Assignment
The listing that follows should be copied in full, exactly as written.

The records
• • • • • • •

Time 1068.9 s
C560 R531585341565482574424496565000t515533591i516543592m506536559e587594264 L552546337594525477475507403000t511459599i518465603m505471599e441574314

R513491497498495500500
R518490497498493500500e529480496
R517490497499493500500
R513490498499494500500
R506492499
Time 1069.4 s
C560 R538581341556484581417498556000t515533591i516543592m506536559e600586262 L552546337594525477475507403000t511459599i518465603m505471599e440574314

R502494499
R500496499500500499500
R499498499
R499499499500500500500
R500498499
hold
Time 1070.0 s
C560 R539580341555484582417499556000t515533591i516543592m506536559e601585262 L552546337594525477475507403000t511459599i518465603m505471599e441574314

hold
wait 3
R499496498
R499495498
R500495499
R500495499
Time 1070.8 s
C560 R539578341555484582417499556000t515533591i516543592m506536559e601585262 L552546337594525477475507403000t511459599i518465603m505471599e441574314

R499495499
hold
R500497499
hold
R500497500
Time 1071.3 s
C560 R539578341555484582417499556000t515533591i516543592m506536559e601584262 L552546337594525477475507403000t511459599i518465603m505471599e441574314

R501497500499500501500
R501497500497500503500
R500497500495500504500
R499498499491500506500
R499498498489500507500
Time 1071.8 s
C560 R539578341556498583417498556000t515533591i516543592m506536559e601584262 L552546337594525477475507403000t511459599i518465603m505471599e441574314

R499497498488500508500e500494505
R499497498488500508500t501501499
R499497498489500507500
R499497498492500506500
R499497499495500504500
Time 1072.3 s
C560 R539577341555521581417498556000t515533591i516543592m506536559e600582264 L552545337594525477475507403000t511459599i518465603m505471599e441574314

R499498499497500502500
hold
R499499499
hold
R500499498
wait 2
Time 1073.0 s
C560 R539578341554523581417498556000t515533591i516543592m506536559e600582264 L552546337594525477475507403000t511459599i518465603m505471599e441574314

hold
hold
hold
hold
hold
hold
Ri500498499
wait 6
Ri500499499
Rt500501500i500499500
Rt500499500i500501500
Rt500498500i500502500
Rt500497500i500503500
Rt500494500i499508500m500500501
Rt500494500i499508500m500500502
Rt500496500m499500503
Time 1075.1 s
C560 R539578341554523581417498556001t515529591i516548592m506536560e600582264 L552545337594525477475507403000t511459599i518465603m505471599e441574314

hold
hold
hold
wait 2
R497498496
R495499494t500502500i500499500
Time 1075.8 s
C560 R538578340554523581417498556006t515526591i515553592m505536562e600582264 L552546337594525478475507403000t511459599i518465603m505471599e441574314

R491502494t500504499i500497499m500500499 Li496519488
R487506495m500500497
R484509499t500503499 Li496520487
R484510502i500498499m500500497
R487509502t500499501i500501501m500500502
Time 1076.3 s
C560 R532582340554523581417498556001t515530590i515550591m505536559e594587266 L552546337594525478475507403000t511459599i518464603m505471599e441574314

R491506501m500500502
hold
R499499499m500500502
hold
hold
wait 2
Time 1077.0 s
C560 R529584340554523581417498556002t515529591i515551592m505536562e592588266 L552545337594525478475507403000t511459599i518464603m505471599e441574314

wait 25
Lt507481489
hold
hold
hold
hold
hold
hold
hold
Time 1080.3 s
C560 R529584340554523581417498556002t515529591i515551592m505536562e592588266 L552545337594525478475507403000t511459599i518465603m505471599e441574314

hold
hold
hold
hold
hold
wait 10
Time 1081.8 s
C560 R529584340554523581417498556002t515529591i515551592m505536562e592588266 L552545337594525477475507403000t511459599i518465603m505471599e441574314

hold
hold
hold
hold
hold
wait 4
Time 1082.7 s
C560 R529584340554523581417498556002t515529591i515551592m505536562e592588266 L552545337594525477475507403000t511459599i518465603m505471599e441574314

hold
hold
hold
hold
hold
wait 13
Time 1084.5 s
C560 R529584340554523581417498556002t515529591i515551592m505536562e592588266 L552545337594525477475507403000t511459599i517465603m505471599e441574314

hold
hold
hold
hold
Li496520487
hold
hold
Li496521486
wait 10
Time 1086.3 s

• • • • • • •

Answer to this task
Time 1068.9 s
C560 R531585341565482574424496565000t515533591i516543592m506536559e587594264 L552546337594525477475507403000t511459599i518465603m505471599e441574314

R513491497498495500500
R518490497498493500500e529480496
R517490497499493500500
R513490498499494500500
R506492499
Time 1069.4 s
C560 R538581341556484581417498556000t515533591i516543592m506536559e600586262 L552546337594525477475507403000t511459599i518465603m505471599e440574314

R502494499
R500496499500500499500
R499498499
R499499499500500500500
R500498499
hold
Time 1070.0 s
C560 R539580341555484582417499556000t515533591i516543592m506536559e601585262 L552546337594525477475507403000t511459599i518465603m505471599e441574314

hold
wait 3
R499496498
R499495498
R500495499
R500495499
Time 1070.8 s
C560 R539578341555484582417499556000t515533591i516543592m506536559e601585262 L552546337594525477475507403000t511459599i518465603m505471599e441574314

R499495499
hold
R500497499
hold
R500497500
Time 1071.3 s
C560 R539578341555484582417499556000t515533591i516543592m506536559e601584262 L552546337594525477475507403000t511459599i518465603m505471599e441574314

R501497500499500501500
R501497500497500503500
R500497500495500504500
R499498499491500506500
R499498498489500507500
Time 1071.8 s
C560 R539578341556498583417498556000t515533591i516543592m506536559e601584262 L552546337594525477475507403000t511459599i518465603m505471599e441574314

R499497498488500508500e500494505
R499497498488500508500t501501499
R499497498489500507500
R499497498492500506500
R499497499495500504500
Time 1072.3 s
C560 R539577341555521581417498556000t515533591i516543592m506536559e600582264 L552545337594525477475507403000t511459599i518465603m505471599e441574314

R499498499497500502500
hold
R499499499
hold
R500499498
wait 2
Time 1073.0 s
C560 R539578341554523581417498556000t515533591i516543592m506536559e600582264 L552546337594525477475507403000t511459599i518465603m505471599e441574314

hold
hold
hold
hold
hold
hold
Ri500498499
wait 6
Ri500499499
Rt500501500i500499500
Rt500499500i500501500
Rt500498500i500502500
Rt500497500i500503500
Rt500494500i499508500m500500501
Rt500494500i499508500m500500502
Rt500496500m499500503
Time 1075.1 s
C560 R539578341554523581417498556001t515529591i516548592m506536560e600582264 L552545337594525477475507403000t511459599i518465603m505471599e441574314

hold
hold
hold
wait 2
R497498496
R495499494t500502500i500499500
Time 1075.8 s
C560 R538578340554523581417498556006t515526591i515553592m505536562e600582264 L552546337594525478475507403000t511459599i518465603m505471599e441574314

R491502494t500504499i500497499m500500499 Li496519488
R487506495m500500497
R484509499t500503499 Li496520487
R484510502i500498499m500500497
R487509502t500499501i500501501m500500502
Time 1076.3 s
C560 R532582340554523581417498556001t515530590i515550591m505536559e594587266 L552546337594525478475507403000t511459599i518464603m505471599e441574314

R491506501m500500502
hold
R499499499m500500502
hold
hold
wait 2
Time 1077.0 s
C560 R529584340554523581417498556002t515529591i515551592m505536562e592588266 L552545337594525478475507403000t511459599i518464603m505471599e441574314

wait 25
Lt507481489
hold
hold
hold
hold
hold
hold
hold
Time 1080.3 s
C560 R529584340554523581417498556002t515529591i515551592m505536562e592588266 L552545337594525478475507403000t511459599i518465603m505471599e441574314

hold
hold
hold
hold
hold
wait 10
Time 1081.8 s
C560 R529584340554523581417498556002t515529591i515551592m505536562e592588266 L552545337594525477475507403000t511459599i518465603m505471599e441574314

hold
hold
hold
hold
hold
wait 4
Time 1082.7 s
C560 R529584340554523581417498556002t515529591i515551592m505536562e592588266 L552545337594525477475507403000t511459599i518465603m505471599e441574314

hold
hold
hold
hold
hold
wait 13
Time 1084.5 s
C560 R529584340554523581417498556002t515529591i515551592m505536562e592588266 L552545337594525477475507403000t511459599i517465603m505471599e441574314

hold
hold
hold
hold
Li496520487
hold
hold
Li496521486
wait 10
Time 1086.3 s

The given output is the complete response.